Monday, 11 February 2013

A global phenomenon

So it isn't just New Zealand's Ministry of Health who seem to apply different standards of evidence on the health effects of alcohol depending on whether, for any particular disorder, alcohol consumption seems to ameliorate or worsen the condition. I'd written:
The New Zealand Food and Nutrition Guidelines for Older People [Updated: see here] talks a whole lot about the risks and very very little about the benefits. Recall that the J-curve is strongest for middle aged and older people.
Alcohol causes a range of adverse effects on health, including cirrhosis of the liver, pancreatitis, endocrine disorders, cardiomyopathy, gastritis, high blood pressure, haemorrhagic stroke, and cancers of the mouth, pharynx, larynx, oesophagus, breast and liver. It also contributes to death and injury on the roads, drowning, suicide, assaults and domestic violence, other non-traffic related mortality and morbidity, and some mental health disorders and sexual health problems. High levels of alcohol use are also associated with alcohol dependence and abuse (Ministry of Health 2008a). Moderate alcohol consumption may have some benefits for older people, but further research is needed to fully understand the potential benefits.
Every risk is conclusively proven; every benefit needs further study.
There's an interesting letter in the latest issue of The Lancet. Michael Roerecke and Jurgen Rehm recently put out another metastudy on the cardioprotective benefits of low to moderate alcohol consumption. They don't recommend that people start drinking for heart health, but they find the cardioprotective benefits awfully hard to deny.

Well, Tim Stockwell tries to deny it. He's the one who recently suggested that minimum pricing for alcohol in British Columbia strongly reduced alcohol-related mortality rates despite that the aggregate B.C. time trend showed no particular decline in mortality; I suppose the counterfactual had to have been a stronger worsening.* Anyway, in a letter to Addiction, he keeps wondering if it's possible ever to derive any evidence of protective benefits from population epidemiological studies because of potential uncontrolled confounding.

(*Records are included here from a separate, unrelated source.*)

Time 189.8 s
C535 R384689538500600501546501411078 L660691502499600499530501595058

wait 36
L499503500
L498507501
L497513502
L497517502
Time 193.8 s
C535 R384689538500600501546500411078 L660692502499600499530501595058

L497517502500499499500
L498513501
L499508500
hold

Except, as you'll recall, that most of the evidence we have of the harms of heavy alcohol use hardly come from experimental studies where we tell the treatment group to drink a fifth of whisky a day while telling the controls to abstain; it's the same kind of epidemiological evidence which is also subject to potential confounding from that heavy drinkers would not be like moderate drinkers even if they didn't drink: the things that predispose you to alcoholism seem likely to predispose you to all kinds of other negative outcomes. Confounding is everywhere.

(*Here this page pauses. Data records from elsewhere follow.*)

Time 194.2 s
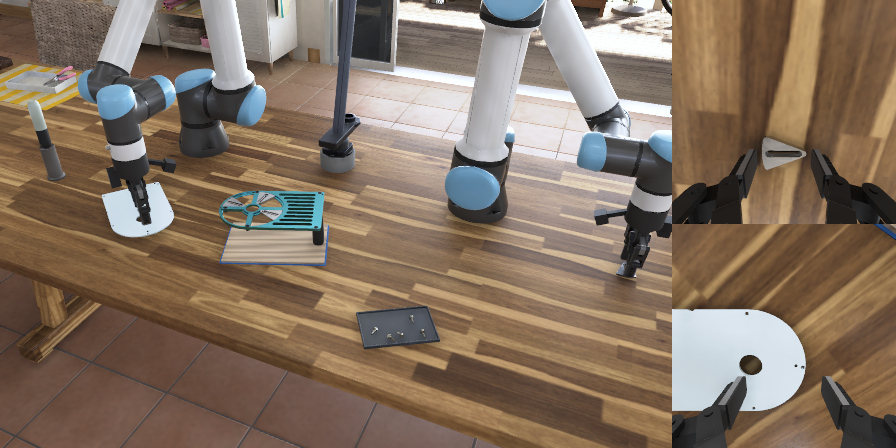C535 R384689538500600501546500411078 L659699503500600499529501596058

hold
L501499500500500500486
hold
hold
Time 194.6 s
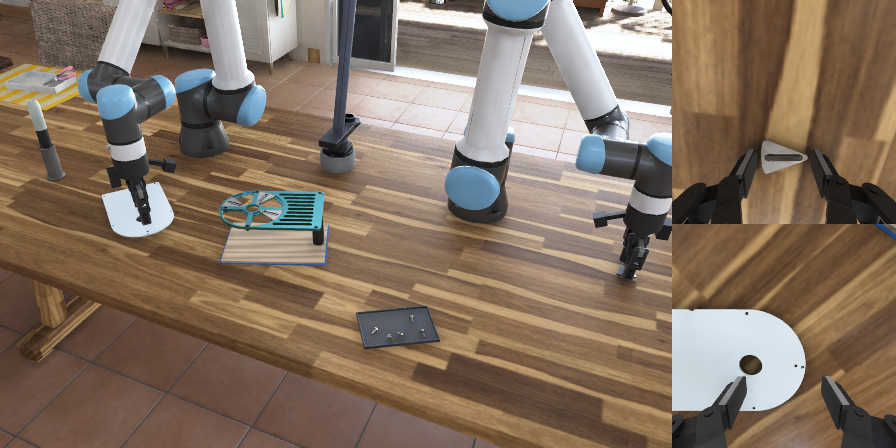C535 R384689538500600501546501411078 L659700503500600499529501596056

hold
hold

And so I just loved Roerecke and Rehm's reply to Stockwell in the latest issue. They write, in a beautiful glove slap:
Given the above points and further points made in [1], it seems that some researchers in the field may be using different standards in assessing the cardioprotective effect of alcohol vs. its detrimental effect. Consider two examples. One is the effects of alcohol on colon cancer [12]. Would the same arguments used to judge the relationship between alcohol and ischaemic heart disease not hold for this relation as well? The other example is the more than 200 other risk relations between alcohol and disease and injury outcomes [13]. Of course, this is not a good argument against scrutinizing the cardioprotective effect of alcohol, but we sense a desire by some in the field to apply tough standards on protective effects and more lenient standards on other effects, where sometimes the responses to very simple survey questions such as ‘Did your partner’s alcohol consumption contribute to your marriage problems?’ are accepted as causal evidence.
 It seems that I'm not the only one frustrated by non-truth-seekers.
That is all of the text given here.